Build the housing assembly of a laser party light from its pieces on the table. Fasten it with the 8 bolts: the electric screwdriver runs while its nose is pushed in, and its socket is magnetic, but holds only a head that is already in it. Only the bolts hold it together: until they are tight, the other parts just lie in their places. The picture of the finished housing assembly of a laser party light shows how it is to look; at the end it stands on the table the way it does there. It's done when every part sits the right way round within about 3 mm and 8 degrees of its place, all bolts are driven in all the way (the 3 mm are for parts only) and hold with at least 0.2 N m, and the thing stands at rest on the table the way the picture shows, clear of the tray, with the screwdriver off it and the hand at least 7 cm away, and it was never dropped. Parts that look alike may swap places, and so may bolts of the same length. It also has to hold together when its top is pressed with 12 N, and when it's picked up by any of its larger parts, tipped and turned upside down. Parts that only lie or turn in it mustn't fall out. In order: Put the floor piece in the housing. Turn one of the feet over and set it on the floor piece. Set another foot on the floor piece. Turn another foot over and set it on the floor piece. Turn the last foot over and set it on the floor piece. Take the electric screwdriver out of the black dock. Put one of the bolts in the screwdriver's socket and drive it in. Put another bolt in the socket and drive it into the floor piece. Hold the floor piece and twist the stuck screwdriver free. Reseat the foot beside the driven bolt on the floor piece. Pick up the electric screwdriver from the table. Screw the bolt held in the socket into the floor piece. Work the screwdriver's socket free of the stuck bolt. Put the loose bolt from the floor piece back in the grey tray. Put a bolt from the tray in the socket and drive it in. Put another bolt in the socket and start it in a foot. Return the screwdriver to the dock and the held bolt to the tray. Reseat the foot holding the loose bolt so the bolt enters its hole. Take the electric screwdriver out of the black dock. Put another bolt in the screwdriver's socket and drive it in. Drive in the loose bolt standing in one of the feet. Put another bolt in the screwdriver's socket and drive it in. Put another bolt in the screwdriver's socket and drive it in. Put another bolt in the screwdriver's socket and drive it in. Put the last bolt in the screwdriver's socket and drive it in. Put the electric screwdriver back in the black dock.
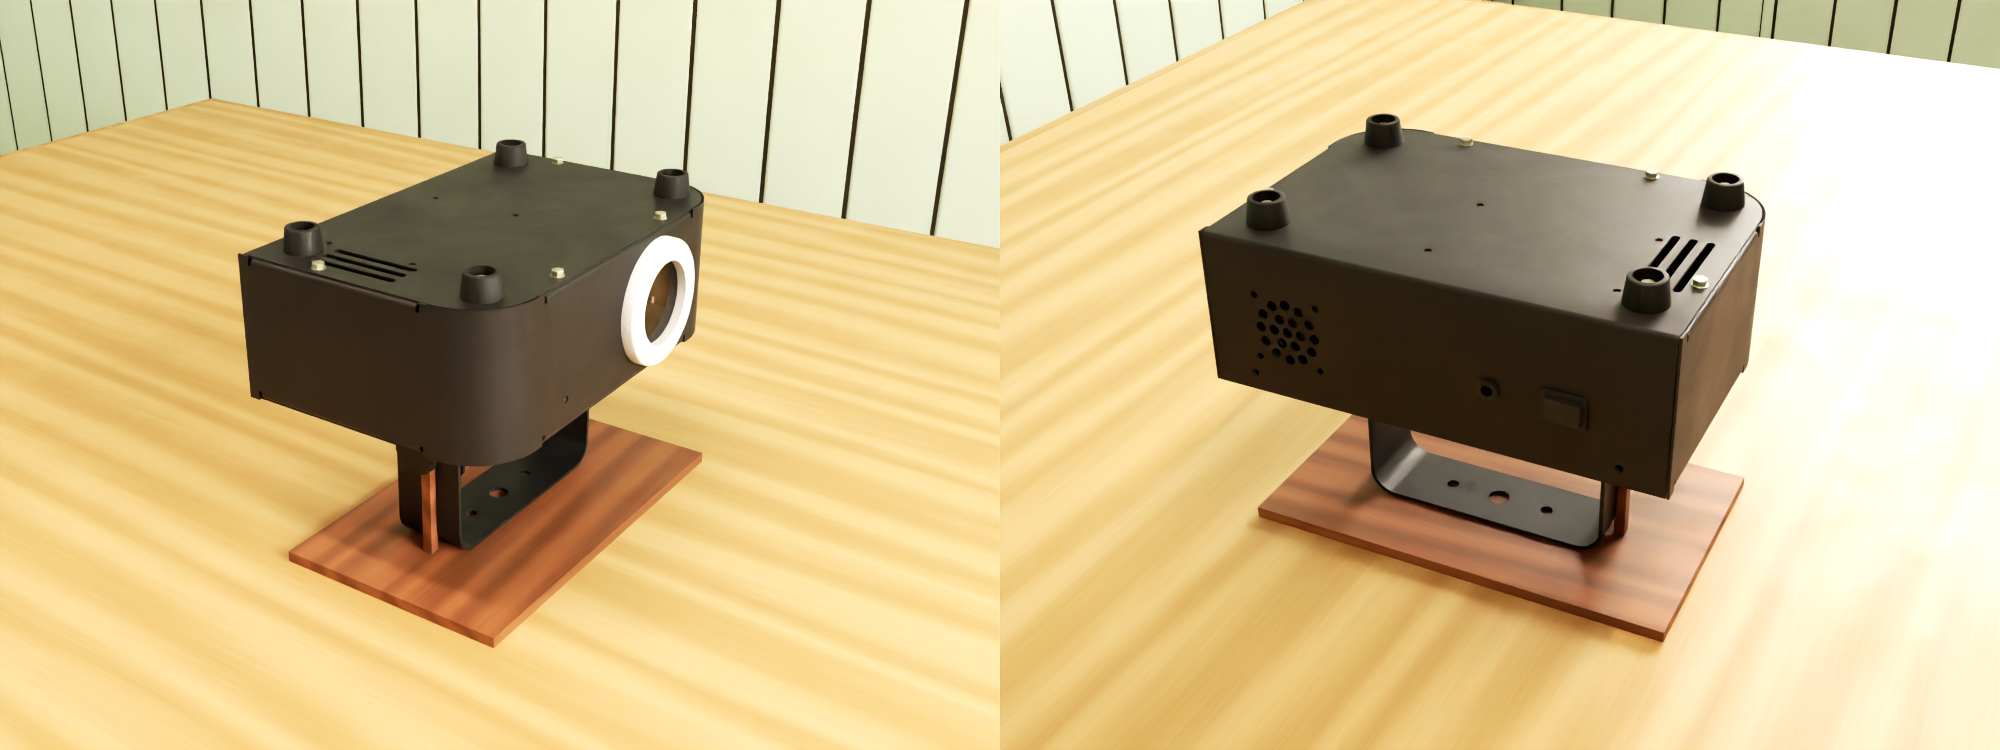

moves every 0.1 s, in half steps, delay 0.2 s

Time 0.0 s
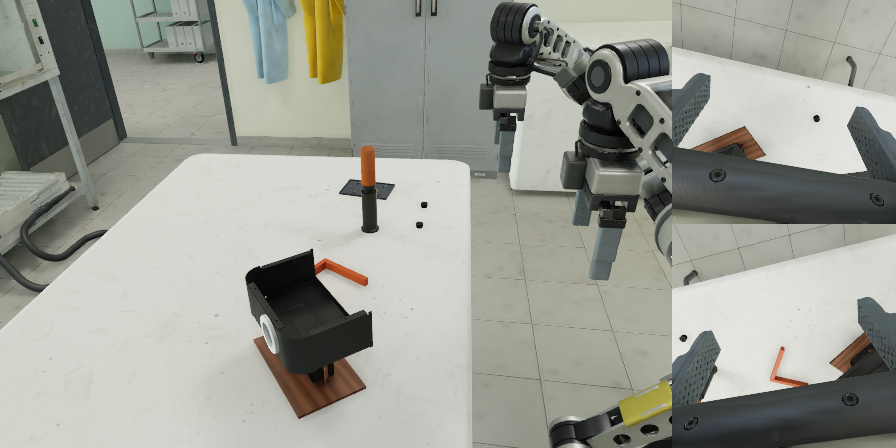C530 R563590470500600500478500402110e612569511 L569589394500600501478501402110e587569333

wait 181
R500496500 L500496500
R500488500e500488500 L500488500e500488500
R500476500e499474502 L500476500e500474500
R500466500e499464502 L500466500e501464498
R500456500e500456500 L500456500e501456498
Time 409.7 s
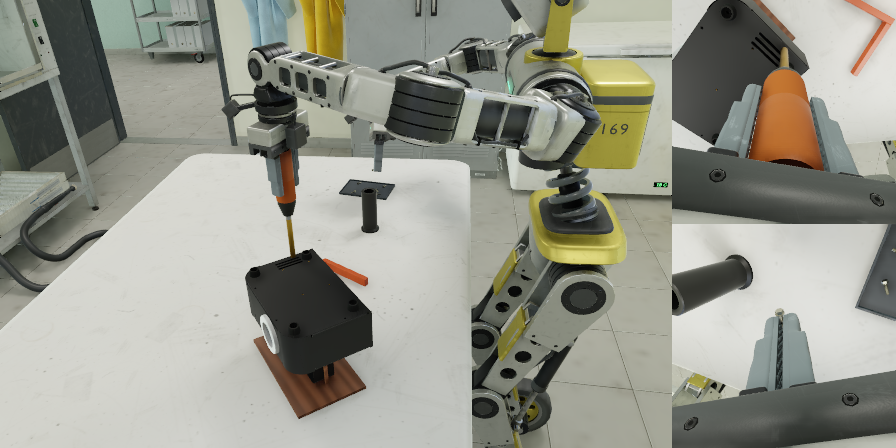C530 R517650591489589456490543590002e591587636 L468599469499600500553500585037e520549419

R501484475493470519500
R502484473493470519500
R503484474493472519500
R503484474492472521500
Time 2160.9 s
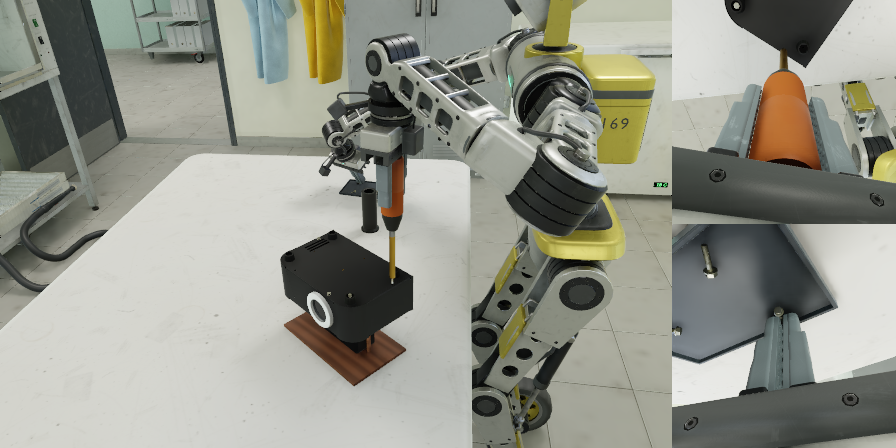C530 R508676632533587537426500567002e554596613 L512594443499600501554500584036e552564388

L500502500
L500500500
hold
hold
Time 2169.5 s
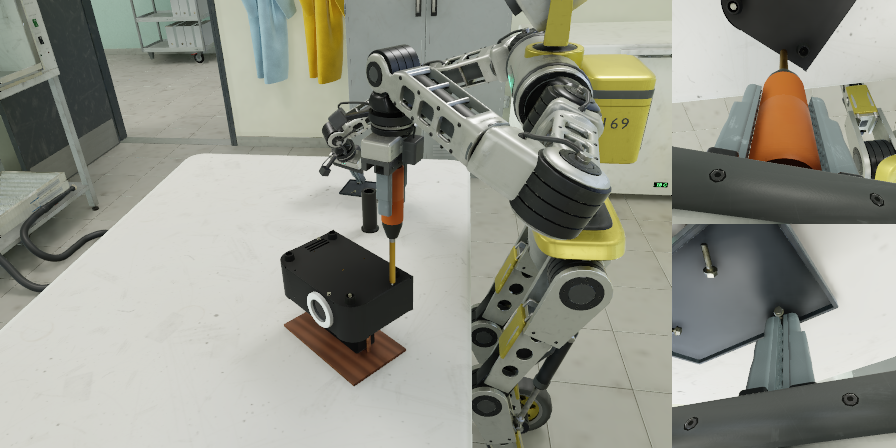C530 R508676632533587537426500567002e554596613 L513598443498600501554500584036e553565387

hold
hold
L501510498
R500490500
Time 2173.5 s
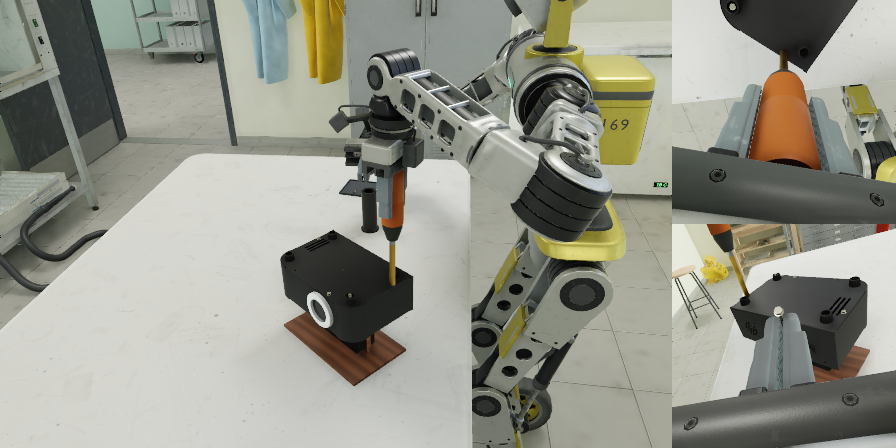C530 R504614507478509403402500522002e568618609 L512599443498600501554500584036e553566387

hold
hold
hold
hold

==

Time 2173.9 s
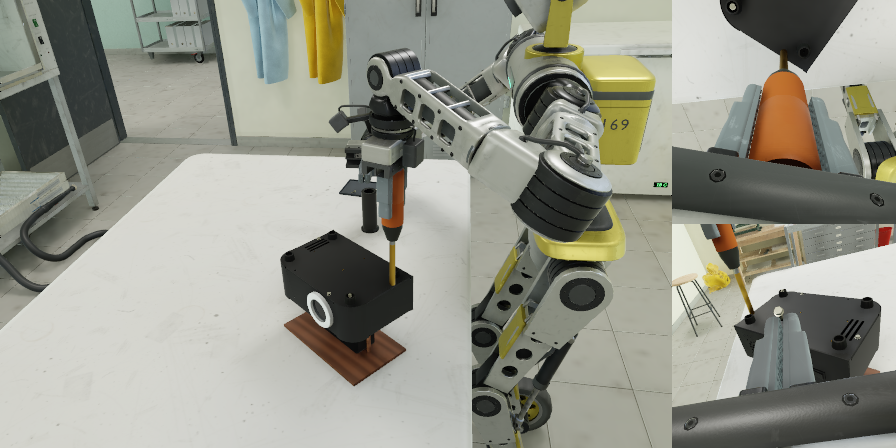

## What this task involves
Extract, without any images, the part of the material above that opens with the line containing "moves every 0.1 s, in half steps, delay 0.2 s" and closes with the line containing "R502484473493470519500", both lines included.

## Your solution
moves every 0.1 s, in half steps, delay 0.2 s

Time 0.0 s
C530 R563590470500600500478500402110e612569511 L569589394500600501478501402110e587569333

wait 181
R500496500 L500496500
R500488500e500488500 L500488500e500488500
R500476500e499474502 L500476500e500474500
R500466500e499464502 L500466500e501464498
R500456500e500456500 L500456500e501456498
Time 409.7 s
C530 R517650591489589456490543590002e591587636 L468599469499600500553500585037e520549419

R501484475493470519500
R502484473493470519500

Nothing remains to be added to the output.